Question

The acceleration of a particle along a straight line is defined by a=(2t−9)m/s2, where t is in seconds. At t = 0, s = 1 m and v = 10 m/s. 1.) What is the particle's position after t=9 second

Answer 1

Step-by-step explanation:

Knowing that acceleration is the derivative of velocity, and velocity is the derivative of position, we can integrate the acceleration function with respect to t, find the constant, and then repeat the process to find the position function with its respective constant.

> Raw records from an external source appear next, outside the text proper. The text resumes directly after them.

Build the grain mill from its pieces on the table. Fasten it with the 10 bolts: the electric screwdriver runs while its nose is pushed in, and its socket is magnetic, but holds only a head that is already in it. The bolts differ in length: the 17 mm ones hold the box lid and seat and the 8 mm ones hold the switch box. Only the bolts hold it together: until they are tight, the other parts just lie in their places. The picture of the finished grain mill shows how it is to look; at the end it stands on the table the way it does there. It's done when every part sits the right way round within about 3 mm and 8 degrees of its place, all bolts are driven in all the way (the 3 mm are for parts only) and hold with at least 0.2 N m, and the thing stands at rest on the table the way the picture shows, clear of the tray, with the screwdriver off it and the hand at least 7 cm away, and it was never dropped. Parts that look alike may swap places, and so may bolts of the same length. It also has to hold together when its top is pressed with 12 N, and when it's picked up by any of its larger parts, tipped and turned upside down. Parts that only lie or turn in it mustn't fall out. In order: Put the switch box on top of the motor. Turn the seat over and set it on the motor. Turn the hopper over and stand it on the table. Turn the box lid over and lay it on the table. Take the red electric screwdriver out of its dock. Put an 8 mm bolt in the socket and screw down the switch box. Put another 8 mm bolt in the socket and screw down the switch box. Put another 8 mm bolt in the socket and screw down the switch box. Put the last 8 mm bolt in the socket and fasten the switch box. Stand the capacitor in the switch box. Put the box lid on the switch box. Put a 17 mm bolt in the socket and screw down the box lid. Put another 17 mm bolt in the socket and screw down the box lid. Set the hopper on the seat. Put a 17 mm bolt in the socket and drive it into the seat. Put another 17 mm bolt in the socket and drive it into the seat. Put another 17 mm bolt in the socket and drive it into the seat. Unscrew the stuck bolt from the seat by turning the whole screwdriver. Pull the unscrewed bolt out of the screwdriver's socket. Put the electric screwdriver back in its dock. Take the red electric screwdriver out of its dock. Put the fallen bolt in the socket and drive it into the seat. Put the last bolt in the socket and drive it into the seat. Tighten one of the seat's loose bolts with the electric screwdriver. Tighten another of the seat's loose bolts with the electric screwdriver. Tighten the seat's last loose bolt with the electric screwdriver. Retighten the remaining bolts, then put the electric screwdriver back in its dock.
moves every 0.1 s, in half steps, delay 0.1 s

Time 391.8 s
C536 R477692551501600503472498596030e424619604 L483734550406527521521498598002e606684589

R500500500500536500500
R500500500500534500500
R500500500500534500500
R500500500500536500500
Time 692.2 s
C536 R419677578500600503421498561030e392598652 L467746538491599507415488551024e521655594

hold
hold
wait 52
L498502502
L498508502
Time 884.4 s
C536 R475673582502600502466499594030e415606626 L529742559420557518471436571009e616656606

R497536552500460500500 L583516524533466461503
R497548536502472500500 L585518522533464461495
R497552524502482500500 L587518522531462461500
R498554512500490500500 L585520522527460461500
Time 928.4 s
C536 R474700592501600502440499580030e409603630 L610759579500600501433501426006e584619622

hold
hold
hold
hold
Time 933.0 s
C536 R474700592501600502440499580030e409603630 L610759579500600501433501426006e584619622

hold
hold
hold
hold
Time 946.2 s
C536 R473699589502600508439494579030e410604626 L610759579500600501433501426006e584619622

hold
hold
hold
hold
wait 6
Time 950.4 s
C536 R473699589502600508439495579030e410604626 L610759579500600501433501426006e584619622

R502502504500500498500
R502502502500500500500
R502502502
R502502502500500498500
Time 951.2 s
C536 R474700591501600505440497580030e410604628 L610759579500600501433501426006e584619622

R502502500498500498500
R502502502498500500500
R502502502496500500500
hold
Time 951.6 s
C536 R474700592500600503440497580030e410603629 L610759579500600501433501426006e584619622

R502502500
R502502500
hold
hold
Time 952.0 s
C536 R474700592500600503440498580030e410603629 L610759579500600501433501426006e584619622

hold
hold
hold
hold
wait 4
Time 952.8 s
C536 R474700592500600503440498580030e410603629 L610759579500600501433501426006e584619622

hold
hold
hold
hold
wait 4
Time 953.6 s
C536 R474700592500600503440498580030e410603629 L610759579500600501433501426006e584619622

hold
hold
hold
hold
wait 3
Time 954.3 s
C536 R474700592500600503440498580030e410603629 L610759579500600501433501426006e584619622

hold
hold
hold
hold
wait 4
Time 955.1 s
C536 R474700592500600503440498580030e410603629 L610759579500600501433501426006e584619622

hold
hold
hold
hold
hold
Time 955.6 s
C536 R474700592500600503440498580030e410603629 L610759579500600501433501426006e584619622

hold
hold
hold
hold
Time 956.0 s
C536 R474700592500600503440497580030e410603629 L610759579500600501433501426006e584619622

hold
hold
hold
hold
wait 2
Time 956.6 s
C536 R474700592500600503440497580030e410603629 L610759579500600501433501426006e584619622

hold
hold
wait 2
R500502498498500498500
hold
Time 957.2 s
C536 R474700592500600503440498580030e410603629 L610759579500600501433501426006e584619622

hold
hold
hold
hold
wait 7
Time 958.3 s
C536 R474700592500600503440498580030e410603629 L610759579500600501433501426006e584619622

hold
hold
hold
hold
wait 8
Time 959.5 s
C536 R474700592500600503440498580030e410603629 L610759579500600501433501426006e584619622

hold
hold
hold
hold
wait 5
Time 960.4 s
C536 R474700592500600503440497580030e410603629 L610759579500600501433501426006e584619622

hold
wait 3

`v(t) = \int\(a(t)dt=\int(2t-9)dt = (2t^2)/(2)-9t+C_v`

Using t = 0 and v = 10 m/s,

`v(0) = 10 m/s = (0)^2 - 9(0)+C_v`

leaving
`C_v` to be 10 m/s.

Then,

`s(t) = \int\(v(t)dt= \int(t^2-9t+10)dt=(t^3)/(3)-(9t^2)/(2)+10t+C_s\\`

Using t = 0 and s = 1 m

`s(t) = ((0)^3)/(3)-(9(0)^2)/(2)+10(0)+C_s`

leaving
`C_s` to be 1 m.

Plugging in t = 9 seconds into our new equation gives

`((9)^3)/(3)-(9(9)^2)/(2)+10(9)+1`

which gives -30.5 m